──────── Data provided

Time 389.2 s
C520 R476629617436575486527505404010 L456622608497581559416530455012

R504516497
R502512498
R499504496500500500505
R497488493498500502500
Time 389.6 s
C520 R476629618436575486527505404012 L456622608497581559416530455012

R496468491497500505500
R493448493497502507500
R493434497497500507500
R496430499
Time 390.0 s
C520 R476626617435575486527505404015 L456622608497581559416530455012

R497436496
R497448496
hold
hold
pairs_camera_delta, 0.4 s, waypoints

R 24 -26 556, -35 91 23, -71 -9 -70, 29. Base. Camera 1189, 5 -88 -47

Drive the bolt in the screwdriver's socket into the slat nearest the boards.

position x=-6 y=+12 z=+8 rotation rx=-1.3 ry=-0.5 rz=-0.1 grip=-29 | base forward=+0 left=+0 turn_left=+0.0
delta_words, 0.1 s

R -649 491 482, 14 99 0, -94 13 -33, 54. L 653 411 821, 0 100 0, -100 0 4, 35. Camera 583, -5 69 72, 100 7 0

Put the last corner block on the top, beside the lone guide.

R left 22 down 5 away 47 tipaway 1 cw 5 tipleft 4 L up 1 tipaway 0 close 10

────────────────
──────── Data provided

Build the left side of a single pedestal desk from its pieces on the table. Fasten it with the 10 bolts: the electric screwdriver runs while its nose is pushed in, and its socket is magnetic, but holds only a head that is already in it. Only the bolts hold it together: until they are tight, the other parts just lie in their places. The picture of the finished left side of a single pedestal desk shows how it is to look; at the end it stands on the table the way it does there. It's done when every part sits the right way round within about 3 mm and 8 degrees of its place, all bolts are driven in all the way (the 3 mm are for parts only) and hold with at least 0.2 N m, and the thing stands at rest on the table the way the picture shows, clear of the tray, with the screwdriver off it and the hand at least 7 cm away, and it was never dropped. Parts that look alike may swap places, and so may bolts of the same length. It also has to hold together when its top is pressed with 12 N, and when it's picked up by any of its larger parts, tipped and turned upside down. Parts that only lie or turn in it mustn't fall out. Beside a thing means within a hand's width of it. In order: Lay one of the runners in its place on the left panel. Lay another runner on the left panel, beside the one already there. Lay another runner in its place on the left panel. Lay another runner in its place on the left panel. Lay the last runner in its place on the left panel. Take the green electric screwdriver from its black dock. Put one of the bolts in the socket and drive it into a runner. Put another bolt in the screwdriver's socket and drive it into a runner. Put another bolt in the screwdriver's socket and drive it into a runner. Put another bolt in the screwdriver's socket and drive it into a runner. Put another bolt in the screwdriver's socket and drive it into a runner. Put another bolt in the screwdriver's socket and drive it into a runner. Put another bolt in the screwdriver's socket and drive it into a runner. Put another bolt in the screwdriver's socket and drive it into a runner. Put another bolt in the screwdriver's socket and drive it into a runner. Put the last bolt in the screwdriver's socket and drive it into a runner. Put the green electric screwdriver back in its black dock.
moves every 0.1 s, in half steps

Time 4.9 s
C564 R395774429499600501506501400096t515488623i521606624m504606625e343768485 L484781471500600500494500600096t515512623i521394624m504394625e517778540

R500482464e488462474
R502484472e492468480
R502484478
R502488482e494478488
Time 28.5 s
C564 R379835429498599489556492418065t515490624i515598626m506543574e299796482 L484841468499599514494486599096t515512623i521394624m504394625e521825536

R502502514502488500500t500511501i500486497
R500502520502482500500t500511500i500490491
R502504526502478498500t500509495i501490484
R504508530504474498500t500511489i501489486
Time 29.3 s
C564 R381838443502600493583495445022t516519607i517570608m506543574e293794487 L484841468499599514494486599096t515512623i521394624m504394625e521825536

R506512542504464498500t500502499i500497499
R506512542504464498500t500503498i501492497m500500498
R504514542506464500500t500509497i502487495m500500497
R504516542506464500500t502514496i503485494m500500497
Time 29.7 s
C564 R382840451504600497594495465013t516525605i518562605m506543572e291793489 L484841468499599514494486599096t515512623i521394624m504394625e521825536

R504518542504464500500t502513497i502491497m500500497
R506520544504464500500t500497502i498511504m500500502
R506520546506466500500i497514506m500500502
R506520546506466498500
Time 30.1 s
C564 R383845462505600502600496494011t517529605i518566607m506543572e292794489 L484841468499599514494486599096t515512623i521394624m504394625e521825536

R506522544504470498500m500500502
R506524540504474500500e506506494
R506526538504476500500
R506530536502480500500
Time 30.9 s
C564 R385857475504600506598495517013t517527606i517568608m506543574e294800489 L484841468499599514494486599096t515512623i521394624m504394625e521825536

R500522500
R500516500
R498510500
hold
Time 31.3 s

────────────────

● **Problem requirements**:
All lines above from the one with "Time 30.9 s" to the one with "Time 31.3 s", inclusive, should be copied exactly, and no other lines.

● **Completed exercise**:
Time 30.9 s
C564 R385857475504600506598495517013t517527606i517568608m506543574e294800489 L484841468499599514494486599096t515512623i521394624m504394625e521825536

R500522500
R500516500
R498510500
hold
Time 31.3 s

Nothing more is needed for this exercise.